Introduction

Fractures in rock provide the dominant conductive pathways for fluids to move through the Earth’s crust, influencing a wide range of subsurface human activities including the extraction of hydrocarbons, the sequestration of green house gases and the protection of aquifers. However, fractures are intrinsically heterogeneous and easily modified by natural and human processes. They may be altered geochemically and deformed under stress, affecting fluid flow rates that can vary across many orders of magnitude.

For hydrologic purposes, a fracture may be viewed as a quasi-two-dimensional (2D) network of void spaces through which fluids flow. Volumetric flow rates are controlled by the size and spatial distribution of the apertures of the void space1,2,3. On the other hand, the mechanical properties of a fracture are controlled by the asperities, which are the discrete points of contact between the two fracture surfaces. Apertures and asperities are complementary aspects of the same fracture geometry and each represents an influence network. The connected apertures define a percolation network, whereas the discrete points of contact are connected through the rock matrix as a separate stress network that controls the mechanical deformation of a fracture. These two networks combine to provide a full description of the fracture geometry, which is the nexus between the hydraulic and mechanical properties of a fracture. However, as demonstrated by many investigations, fracture geometry is complex and sensitive to alterations4,5,6,7.
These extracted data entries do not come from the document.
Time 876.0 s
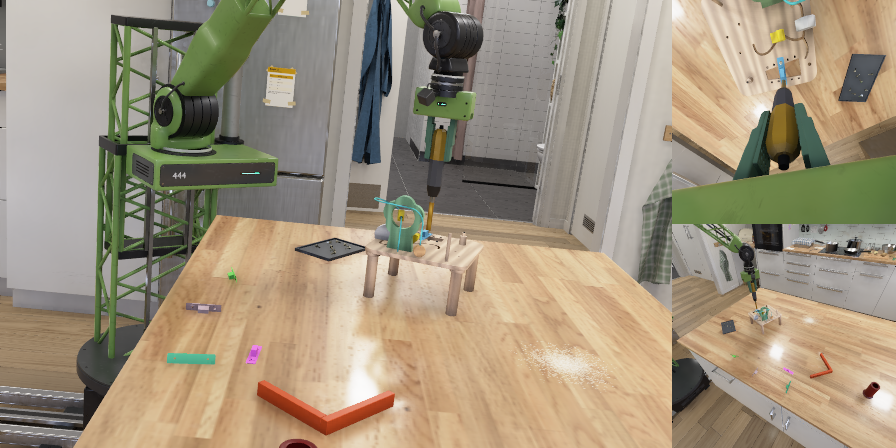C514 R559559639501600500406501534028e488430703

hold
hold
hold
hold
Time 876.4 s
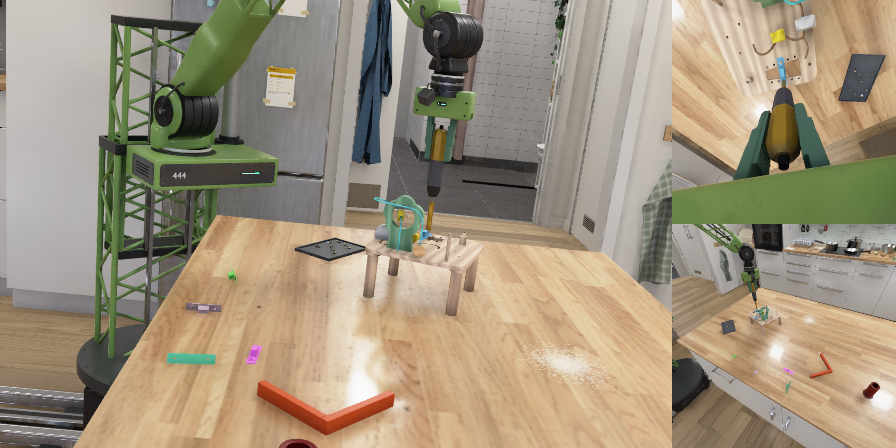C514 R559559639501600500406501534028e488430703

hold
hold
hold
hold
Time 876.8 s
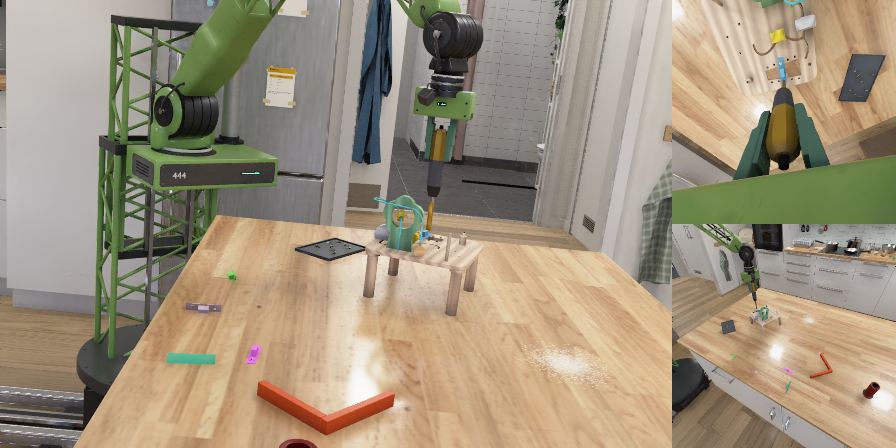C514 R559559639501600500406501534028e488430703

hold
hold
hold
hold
Recently, Petrovitch et al.8 demonstrated numerically that fracture-specific stiffness is an effective parameter that captures the deformed topology of a fracture and can be used as the basis of a scaling relationship for fluid flow through fractures. This was an important development, because fracture-specific stiffness can be estimated from seismic wave attenuation and velocity9,10,11,12,13,14. The Petrovitch relationship holds for random distributions of weakly correlated apertures, but it remained an open question whether this relationship would be universal, that is, whether it would apply to spatially correlated aperture distributions or to fractures with preferential erosion that causes channelized flow.

In this study we demonstrate that a scaling relationship exists that accounts for spatial correlations in fracture aperture distributions and also captures the behaviour of channelized flow within a fracture. This relationship can be used as a guide for incorporating the appropriate behaviour of fractures into continuum models of the subsurface where stresses vary with depth. This relationship also provides a path forward to the ultimate goal of remotely monitoring fluid flow or relative fluid flow among fractures in the Earth’s subsurface.

Results

Fracture void topology

For a relationship between fracture properties to be considered ‘universal’ and ‘scalable’, a wide variety and a large number of fracture aperture distributions must be analysed as a function of observation scale. A stratified percolation approach was used to generate spatially correlated pore-scale (micrometres) fracture void geometries for fractures that spanned in length from 0.0625 to 1.0 m (refs 15, 16). Ensembles of fractures with differing spatial correlations but with similar void volumes were generated and are referred to as 1T, 2T, 3T and 5T (Fig. 1a–d). Details of the generation are given in the Methods section. Correlations in these fractures are homogeneous and isotropic by construction (see Supplementary Fig. 1 and Supplementary Table 1).

Figure 1: Simulated fracture aperture distributions.
figure 1

Aperture distributions are shown for (a) an uncorrelated aperture distribution (1T) and, with increasing correlation strength, (b) 2T, (c) 3T and (d) 5T. White represents contact area and increasing aperture is represented by blue through red.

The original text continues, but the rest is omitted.